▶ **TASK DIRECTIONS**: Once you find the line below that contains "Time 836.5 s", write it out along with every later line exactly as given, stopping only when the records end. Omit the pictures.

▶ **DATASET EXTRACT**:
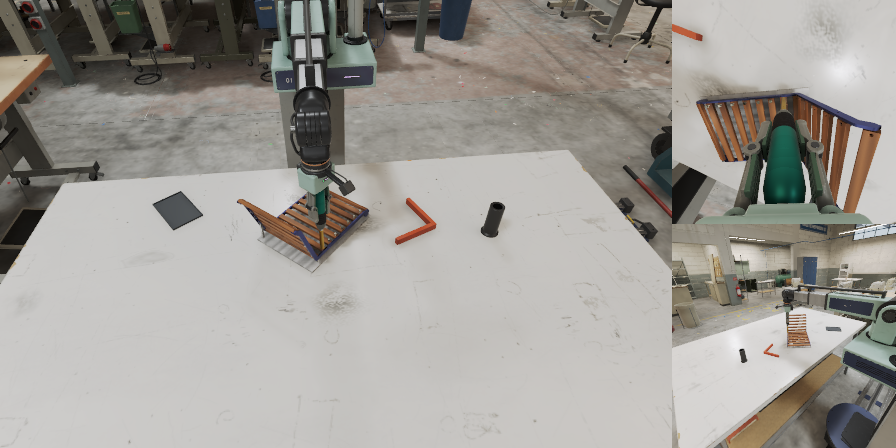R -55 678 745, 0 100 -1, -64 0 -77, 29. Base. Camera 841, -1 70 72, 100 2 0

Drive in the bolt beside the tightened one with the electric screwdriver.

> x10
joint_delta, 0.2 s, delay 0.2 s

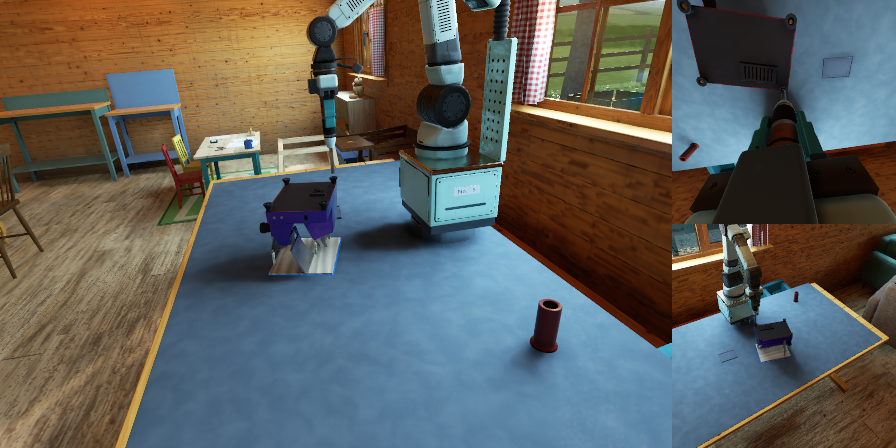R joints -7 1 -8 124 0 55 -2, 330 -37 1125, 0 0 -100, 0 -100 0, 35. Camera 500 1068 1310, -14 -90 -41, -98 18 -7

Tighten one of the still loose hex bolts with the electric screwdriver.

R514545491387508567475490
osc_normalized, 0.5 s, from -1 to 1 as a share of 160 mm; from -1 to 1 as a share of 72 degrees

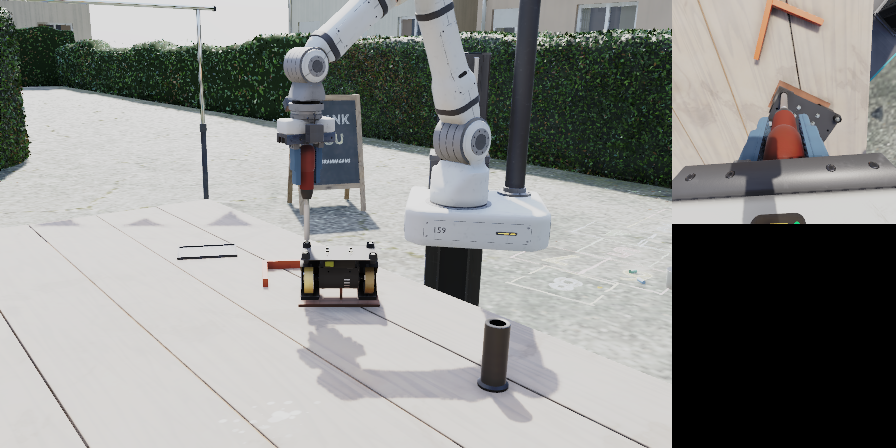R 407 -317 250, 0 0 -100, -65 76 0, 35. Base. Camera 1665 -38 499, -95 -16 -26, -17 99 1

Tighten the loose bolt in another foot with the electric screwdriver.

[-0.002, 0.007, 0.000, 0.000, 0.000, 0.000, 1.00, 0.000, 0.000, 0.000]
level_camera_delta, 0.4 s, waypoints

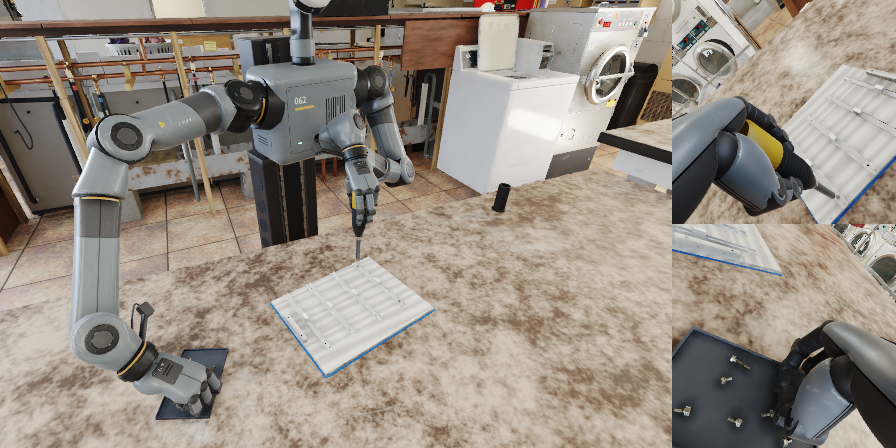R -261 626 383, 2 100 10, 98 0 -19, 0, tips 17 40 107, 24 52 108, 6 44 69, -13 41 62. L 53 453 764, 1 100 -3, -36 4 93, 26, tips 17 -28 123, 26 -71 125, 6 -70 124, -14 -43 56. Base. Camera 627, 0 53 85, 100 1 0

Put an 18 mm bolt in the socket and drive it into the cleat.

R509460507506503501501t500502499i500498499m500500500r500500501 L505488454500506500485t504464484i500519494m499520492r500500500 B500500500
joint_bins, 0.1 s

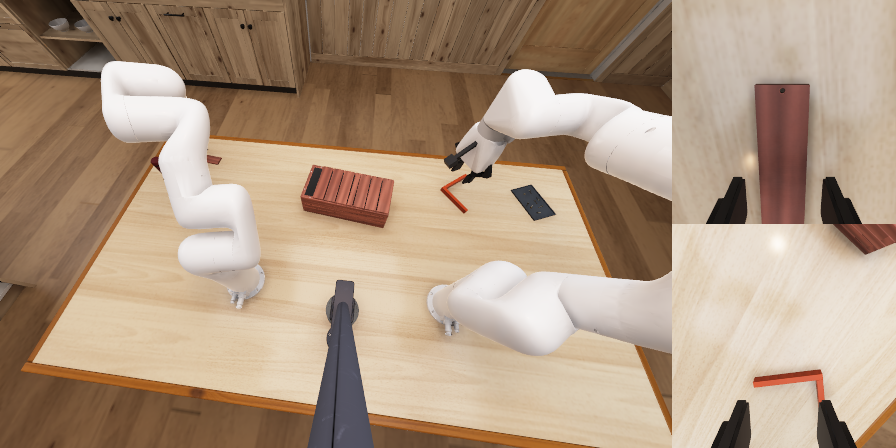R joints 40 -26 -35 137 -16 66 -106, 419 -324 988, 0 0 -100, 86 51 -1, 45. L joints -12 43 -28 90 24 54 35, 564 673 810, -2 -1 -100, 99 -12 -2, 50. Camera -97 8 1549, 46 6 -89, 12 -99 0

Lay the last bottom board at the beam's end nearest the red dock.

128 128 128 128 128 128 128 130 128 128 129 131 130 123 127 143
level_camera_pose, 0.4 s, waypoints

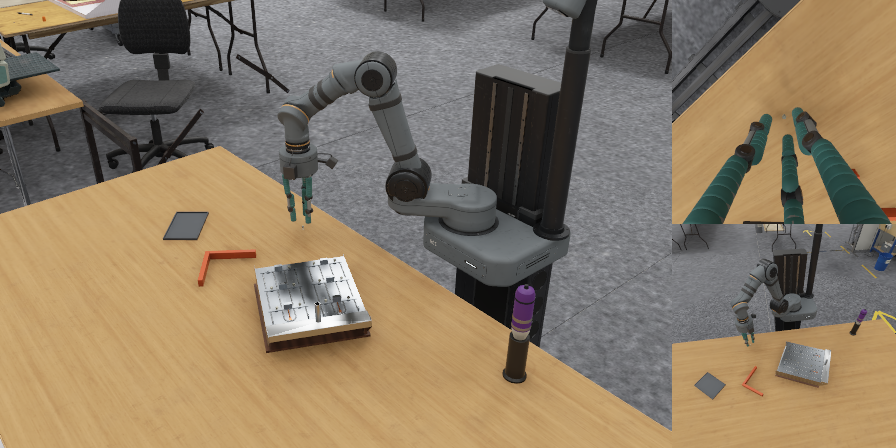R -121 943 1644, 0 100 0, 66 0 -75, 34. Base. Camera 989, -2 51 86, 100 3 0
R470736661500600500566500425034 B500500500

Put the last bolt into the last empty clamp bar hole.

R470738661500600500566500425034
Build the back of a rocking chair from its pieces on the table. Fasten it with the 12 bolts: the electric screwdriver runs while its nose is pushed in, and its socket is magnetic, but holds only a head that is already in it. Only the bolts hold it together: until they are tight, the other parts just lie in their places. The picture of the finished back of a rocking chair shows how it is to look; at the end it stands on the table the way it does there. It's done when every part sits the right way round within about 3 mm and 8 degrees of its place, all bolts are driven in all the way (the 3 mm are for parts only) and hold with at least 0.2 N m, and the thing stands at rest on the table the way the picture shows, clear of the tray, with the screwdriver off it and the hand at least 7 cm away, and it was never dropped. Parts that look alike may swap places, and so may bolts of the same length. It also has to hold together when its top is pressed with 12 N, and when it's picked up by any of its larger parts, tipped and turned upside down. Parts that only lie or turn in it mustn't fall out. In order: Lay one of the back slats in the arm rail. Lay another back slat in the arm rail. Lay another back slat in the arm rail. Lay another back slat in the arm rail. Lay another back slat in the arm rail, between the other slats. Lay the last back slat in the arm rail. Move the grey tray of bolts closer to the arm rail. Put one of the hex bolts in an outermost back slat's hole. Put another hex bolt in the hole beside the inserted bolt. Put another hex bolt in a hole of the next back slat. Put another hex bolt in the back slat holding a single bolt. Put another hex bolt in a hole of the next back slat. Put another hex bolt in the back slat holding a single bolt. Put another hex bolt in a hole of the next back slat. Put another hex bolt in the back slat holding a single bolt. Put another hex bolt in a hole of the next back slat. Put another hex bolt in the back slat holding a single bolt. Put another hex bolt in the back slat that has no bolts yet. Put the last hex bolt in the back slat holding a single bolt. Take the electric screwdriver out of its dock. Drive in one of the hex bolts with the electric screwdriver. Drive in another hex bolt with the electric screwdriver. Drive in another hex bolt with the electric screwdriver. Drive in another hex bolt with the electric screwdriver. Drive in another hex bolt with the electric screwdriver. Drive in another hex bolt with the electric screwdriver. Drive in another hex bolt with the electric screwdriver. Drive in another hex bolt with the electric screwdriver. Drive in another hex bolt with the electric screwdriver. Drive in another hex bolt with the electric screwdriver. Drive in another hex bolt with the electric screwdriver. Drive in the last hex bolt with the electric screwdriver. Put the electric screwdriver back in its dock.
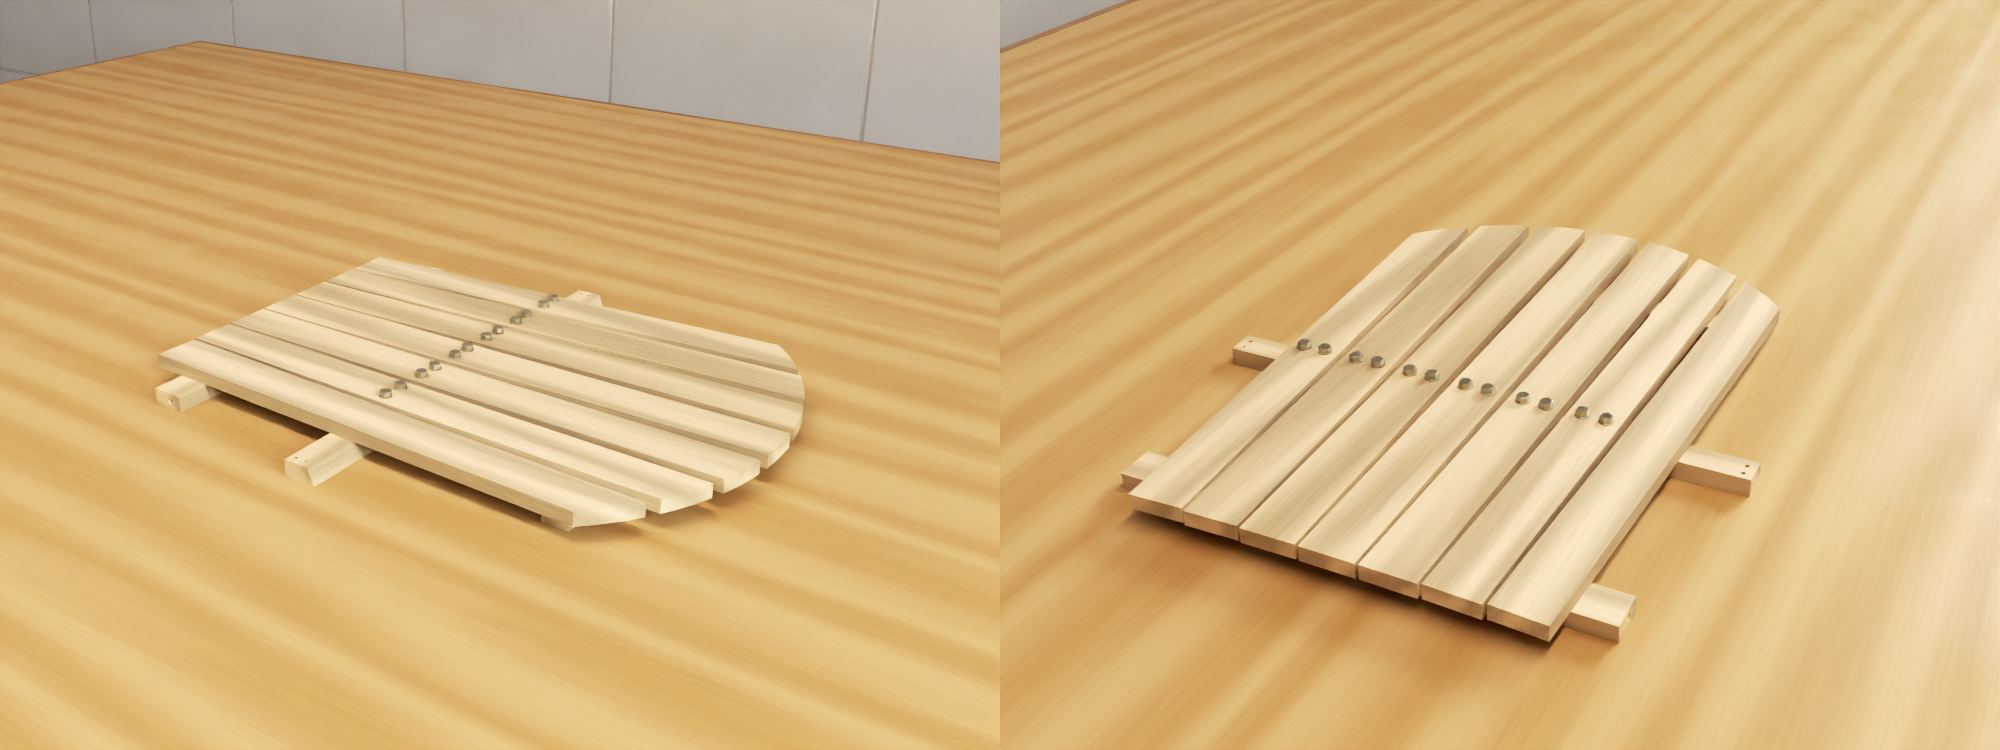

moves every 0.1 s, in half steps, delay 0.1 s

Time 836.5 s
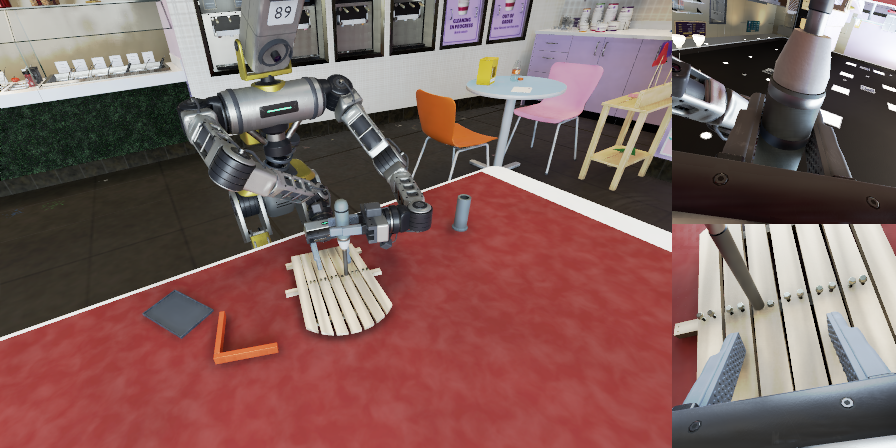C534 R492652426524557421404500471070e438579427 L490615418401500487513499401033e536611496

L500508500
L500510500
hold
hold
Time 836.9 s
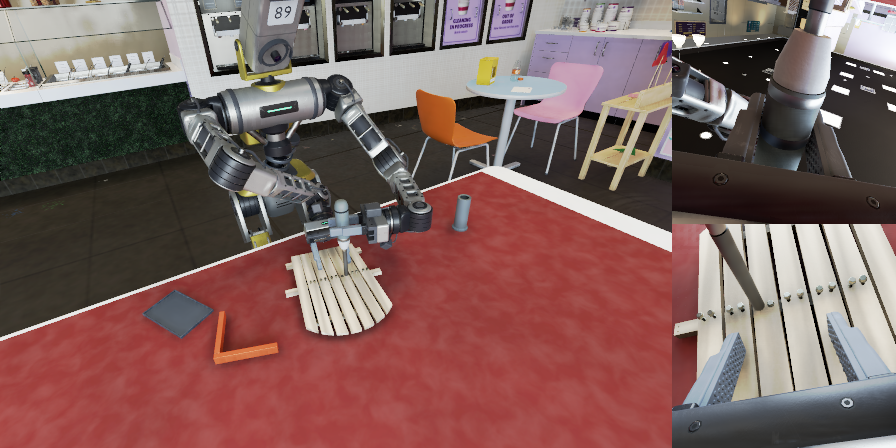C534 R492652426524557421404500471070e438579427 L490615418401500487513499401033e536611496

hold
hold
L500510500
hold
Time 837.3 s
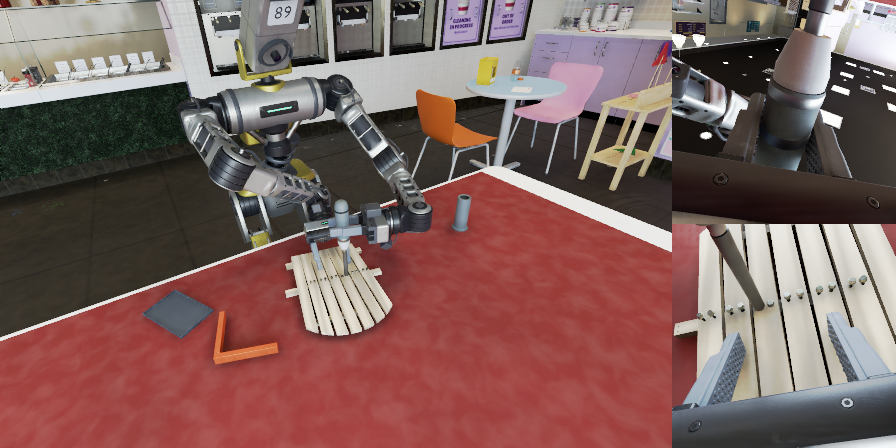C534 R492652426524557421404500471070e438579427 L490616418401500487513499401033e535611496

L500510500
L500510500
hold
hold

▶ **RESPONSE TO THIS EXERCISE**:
Time 836.5 s
C534 R492652426524557421404500471070e438579427 L490615418401500487513499401033e536611496

L500508500
L500510500
hold
hold
Time 836.9 s
C534 R492652426524557421404500471070e438579427 L490615418401500487513499401033e536611496

hold
hold
L500510500
hold
Time 837.3 s
C534 R492652426524557421404500471070e438579427 L490616418401500487513499401033e535611496

L500510500
L500510500
hold
hold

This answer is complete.